Elaboration of deliverables and completion times

  1. Elaborate and publish this T2S roadmap. Week 2. Even at this early stage, need to add references to existing concepts and systems to ground the document.

  2. Review existing work on all the above topics. Collect data, tools, and use cases. Month 2. We have the tools to identify existing work. The information could be brought together in a Wiki and/or website.

  3. Critique the design and functionality of the collected materials and systems. Month 4. This requires active experimentation that brings together data, systems, and usage scenarios. The critiques will form a useful report (a deliverable).

  4. Develop best practices document based on critiques (a deliverable). Month 6. This will have creative components, because we may decide that none of the existing approaches can meet goals and challenges that we feel must be met.

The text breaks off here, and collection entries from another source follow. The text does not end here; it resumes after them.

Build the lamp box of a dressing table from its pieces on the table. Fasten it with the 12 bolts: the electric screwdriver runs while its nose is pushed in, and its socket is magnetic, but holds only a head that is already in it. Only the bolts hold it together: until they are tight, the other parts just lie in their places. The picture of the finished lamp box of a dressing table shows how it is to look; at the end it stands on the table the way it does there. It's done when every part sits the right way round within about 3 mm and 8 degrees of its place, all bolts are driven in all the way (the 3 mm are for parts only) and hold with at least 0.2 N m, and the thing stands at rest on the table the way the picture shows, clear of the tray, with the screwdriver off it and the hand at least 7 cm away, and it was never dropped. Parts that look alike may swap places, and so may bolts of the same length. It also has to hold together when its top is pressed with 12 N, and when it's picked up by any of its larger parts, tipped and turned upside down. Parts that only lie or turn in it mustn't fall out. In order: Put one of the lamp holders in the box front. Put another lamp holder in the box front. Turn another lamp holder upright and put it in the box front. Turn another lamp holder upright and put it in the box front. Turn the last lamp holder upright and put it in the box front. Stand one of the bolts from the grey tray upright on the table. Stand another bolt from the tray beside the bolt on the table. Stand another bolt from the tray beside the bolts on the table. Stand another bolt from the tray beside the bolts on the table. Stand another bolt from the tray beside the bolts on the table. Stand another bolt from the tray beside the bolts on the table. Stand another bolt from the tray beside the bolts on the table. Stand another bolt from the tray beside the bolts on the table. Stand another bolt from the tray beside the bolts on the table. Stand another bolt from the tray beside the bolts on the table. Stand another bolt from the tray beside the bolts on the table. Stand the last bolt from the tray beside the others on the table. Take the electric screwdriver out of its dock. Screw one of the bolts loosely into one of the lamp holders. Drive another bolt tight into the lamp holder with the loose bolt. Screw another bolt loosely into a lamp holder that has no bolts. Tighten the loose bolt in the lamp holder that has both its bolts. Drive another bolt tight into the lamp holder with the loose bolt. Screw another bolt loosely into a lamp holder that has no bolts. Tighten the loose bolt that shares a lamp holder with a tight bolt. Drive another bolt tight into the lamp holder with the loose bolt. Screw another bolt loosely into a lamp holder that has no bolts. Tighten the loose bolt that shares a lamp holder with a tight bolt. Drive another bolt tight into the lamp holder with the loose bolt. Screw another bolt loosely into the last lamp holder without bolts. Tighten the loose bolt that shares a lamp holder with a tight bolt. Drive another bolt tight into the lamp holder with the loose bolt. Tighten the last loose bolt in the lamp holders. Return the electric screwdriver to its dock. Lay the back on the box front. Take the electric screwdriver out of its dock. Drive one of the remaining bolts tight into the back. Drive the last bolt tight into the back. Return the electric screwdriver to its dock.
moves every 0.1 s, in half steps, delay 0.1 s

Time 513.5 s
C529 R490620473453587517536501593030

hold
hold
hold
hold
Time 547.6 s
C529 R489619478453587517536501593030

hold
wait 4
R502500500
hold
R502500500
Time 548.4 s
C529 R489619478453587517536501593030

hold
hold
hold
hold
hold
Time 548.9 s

  5. Design and implement demonstrations of prototype system(s) and cases, based on best practices (deliverables). Month 15. The emphasis shifts to the subset of implementors. It could involve as little as showcasing the best systems we find or as much as developing prototypes. Given the short time frame, strategies such as modifying or creating plugins for existing systems would be all we could reasonably hope to do.

  6. Submit to broader user community for initial use and reactions. Month 24. Their reactions and our review of their reactions will allow us to outline possible future directions after this two year endpoint.

Comments

Various communities must be kept informed of this work in all of its aspects and at all stages. Public exposure, including postings, Wikis, web sites, talks, and papers can all be used.